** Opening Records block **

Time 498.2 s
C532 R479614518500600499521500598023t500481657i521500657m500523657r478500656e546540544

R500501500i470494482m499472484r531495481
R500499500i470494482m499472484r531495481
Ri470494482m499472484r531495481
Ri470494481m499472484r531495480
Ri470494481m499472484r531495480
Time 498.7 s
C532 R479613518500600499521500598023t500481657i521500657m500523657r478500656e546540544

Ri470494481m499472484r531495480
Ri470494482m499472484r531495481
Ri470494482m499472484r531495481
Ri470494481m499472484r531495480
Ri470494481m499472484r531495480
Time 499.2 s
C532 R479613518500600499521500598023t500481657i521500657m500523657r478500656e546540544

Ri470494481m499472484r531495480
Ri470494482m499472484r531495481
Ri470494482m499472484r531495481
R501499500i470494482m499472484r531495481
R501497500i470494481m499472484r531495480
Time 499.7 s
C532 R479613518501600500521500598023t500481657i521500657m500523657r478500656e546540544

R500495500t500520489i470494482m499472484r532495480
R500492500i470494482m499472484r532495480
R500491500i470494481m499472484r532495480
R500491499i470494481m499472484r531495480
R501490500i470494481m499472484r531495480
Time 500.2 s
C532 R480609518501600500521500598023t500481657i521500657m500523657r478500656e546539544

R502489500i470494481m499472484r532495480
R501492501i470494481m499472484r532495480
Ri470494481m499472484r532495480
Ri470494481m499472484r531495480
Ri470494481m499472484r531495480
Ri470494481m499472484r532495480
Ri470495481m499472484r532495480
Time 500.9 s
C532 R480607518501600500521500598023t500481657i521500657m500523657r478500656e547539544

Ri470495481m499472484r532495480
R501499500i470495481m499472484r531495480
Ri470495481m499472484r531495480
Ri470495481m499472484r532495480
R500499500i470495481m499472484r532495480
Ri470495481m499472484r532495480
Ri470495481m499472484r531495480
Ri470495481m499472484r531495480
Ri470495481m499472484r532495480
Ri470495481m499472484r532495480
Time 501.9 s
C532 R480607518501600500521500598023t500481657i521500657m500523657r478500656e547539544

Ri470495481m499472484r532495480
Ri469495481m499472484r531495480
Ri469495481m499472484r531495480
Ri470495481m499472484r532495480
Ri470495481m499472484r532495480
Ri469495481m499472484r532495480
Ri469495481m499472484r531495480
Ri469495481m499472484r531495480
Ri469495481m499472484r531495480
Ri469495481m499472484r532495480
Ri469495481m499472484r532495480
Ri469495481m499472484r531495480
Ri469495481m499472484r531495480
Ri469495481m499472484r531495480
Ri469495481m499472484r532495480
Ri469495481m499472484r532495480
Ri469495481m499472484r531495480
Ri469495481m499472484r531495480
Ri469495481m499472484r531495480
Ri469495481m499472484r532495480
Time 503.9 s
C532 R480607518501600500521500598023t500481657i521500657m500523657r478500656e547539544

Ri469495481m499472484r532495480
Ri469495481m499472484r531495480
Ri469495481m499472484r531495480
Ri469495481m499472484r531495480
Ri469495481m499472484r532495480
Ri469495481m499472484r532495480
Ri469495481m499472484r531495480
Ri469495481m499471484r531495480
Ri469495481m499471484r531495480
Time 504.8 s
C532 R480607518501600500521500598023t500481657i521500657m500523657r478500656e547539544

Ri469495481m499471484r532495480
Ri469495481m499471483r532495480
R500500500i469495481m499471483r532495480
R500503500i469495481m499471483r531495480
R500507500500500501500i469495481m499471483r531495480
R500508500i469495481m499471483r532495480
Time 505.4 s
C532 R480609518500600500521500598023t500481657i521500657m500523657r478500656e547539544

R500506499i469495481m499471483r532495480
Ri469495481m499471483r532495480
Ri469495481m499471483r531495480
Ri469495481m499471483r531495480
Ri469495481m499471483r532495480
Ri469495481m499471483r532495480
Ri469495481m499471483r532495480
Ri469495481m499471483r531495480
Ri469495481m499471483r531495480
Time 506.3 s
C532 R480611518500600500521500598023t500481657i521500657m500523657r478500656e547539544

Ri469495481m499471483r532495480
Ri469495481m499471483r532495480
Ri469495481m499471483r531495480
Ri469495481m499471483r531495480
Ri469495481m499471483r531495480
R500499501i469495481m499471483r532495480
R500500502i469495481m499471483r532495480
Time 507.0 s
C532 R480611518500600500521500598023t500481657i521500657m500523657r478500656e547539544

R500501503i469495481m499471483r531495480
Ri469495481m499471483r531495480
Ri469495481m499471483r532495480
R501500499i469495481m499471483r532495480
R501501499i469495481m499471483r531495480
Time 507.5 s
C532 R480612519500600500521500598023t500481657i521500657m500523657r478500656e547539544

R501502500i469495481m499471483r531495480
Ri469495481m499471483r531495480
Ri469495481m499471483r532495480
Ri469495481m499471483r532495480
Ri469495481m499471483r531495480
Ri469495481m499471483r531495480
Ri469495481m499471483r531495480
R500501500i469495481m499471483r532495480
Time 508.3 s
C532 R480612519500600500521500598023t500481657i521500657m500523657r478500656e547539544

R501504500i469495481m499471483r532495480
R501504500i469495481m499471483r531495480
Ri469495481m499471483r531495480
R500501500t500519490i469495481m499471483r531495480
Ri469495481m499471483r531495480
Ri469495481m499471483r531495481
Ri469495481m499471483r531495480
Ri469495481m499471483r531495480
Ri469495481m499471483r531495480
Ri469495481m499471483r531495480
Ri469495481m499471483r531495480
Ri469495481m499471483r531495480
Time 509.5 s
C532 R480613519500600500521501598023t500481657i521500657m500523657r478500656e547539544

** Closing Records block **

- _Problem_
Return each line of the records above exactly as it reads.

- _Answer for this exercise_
Time 498.2 s
C532 R479614518500600499521500598023t500481657i521500657m500523657r478500656e546540544

R500501500i470494482m499472484r531495481
R500499500i470494482m499472484r531495481
Ri470494482m499472484r531495481
Ri470494481m499472484r531495480
Ri470494481m499472484r531495480
Time 498.7 s
C532 R479613518500600499521500598023t500481657i521500657m500523657r478500656e546540544

Ri470494481m499472484r531495480
Ri470494482m499472484r531495481
Ri470494482m499472484r531495481
Ri470494481m499472484r531495480
Ri470494481m499472484r531495480
Time 499.2 s
C532 R479613518500600499521500598023t500481657i521500657m500523657r478500656e546540544

Ri470494481m499472484r531495480
Ri470494482m499472484r531495481
Ri470494482m499472484r531495481
R501499500i470494482m499472484r531495481
R501497500i470494481m499472484r531495480
Time 499.7 s
C532 R479613518501600500521500598023t500481657i521500657m500523657r478500656e546540544

R500495500t500520489i470494482m499472484r532495480
R500492500i470494482m499472484r532495480
R500491500i470494481m499472484r532495480
R500491499i470494481m499472484r531495480
R501490500i470494481m499472484r531495480
Time 500.2 s
C532 R480609518501600500521500598023t500481657i521500657m500523657r478500656e546539544

R502489500i470494481m499472484r532495480
R501492501i470494481m499472484r532495480
Ri470494481m499472484r532495480
Ri470494481m499472484r531495480
Ri470494481m499472484r531495480
Ri470494481m499472484r532495480
Ri470495481m499472484r532495480
Time 500.9 s
C532 R480607518501600500521500598023t500481657i521500657m500523657r478500656e547539544

Ri470495481m499472484r532495480
R501499500i470495481m499472484r531495480
Ri470495481m499472484r531495480
Ri470495481m499472484r532495480
R500499500i470495481m499472484r532495480
Ri470495481m499472484r532495480
Ri470495481m499472484r531495480
Ri470495481m499472484r531495480
Ri470495481m499472484r532495480
Ri470495481m499472484r532495480
Time 501.9 s
C532 R480607518501600500521500598023t500481657i521500657m500523657r478500656e547539544

Ri470495481m499472484r532495480
Ri469495481m499472484r531495480
Ri469495481m499472484r531495480
Ri470495481m499472484r532495480
Ri470495481m499472484r532495480
Ri469495481m499472484r532495480
Ri469495481m499472484r531495480
Ri469495481m499472484r531495480
Ri469495481m499472484r531495480
Ri469495481m499472484r532495480
Ri469495481m499472484r532495480
Ri469495481m499472484r531495480
Ri469495481m499472484r531495480
Ri469495481m499472484r531495480
Ri469495481m499472484r532495480
Ri469495481m499472484r532495480
Ri469495481m499472484r531495480
Ri469495481m499472484r531495480
Ri469495481m499472484r531495480
Ri469495481m499472484r532495480
Time 503.9 s
C532 R480607518501600500521500598023t500481657i521500657m500523657r478500656e547539544

Ri469495481m499472484r532495480
Ri469495481m499472484r531495480
Ri469495481m499472484r531495480
Ri469495481m499472484r531495480
Ri469495481m499472484r532495480
Ri469495481m499472484r532495480
Ri469495481m499472484r531495480
Ri469495481m499471484r531495480
Ri469495481m499471484r531495480
Time 504.8 s
C532 R480607518501600500521500598023t500481657i521500657m500523657r478500656e547539544

Ri469495481m499471484r532495480
Ri469495481m499471483r532495480
R500500500i469495481m499471483r532495480
R500503500i469495481m499471483r531495480
R500507500500500501500i469495481m499471483r531495480
R500508500i469495481m499471483r532495480
Time 505.4 s
C532 R480609518500600500521500598023t500481657i521500657m500523657r478500656e547539544

R500506499i469495481m499471483r532495480
Ri469495481m499471483r532495480
Ri469495481m499471483r531495480
Ri469495481m499471483r531495480
Ri469495481m499471483r532495480
Ri469495481m499471483r532495480
Ri469495481m499471483r532495480
Ri469495481m499471483r531495480
Ri469495481m499471483r531495480
Time 506.3 s
C532 R480611518500600500521500598023t500481657i521500657m500523657r478500656e547539544

Ri469495481m499471483r532495480
Ri469495481m499471483r532495480
Ri469495481m499471483r531495480
Ri469495481m499471483r531495480
Ri469495481m499471483r531495480
R500499501i469495481m499471483r532495480
R500500502i469495481m499471483r532495480
Time 507.0 s
C532 R480611518500600500521500598023t500481657i521500657m500523657r478500656e547539544

R500501503i469495481m499471483r531495480
Ri469495481m499471483r531495480
Ri469495481m499471483r532495480
R501500499i469495481m499471483r532495480
R501501499i469495481m499471483r531495480
Time 507.5 s
C532 R480612519500600500521500598023t500481657i521500657m500523657r478500656e547539544

R501502500i469495481m499471483r531495480
Ri469495481m499471483r531495480
Ri469495481m499471483r532495480
Ri469495481m499471483r532495480
Ri469495481m499471483r531495480
Ri469495481m499471483r531495480
Ri469495481m499471483r531495480
R500501500i469495481m499471483r532495480
Time 508.3 s
C532 R480612519500600500521500598023t500481657i521500657m500523657r478500656e547539544

R501504500i469495481m499471483r532495480
R501504500i469495481m499471483r531495480
Ri469495481m499471483r531495480
R500501500t500519490i469495481m499471483r531495480
Ri469495481m499471483r531495480
Ri469495481m499471483r531495481
Ri469495481m499471483r531495480
Ri469495481m499471483r531495480
Ri469495481m499471483r531495480
Ri469495481m499471483r531495480
Ri469495481m499471483r531495480
Ri469495481m499471483r531495480
Time 509.5 s
C532 R480613519500600500521501598023t500481657i521500657m500523657r478500656e547539544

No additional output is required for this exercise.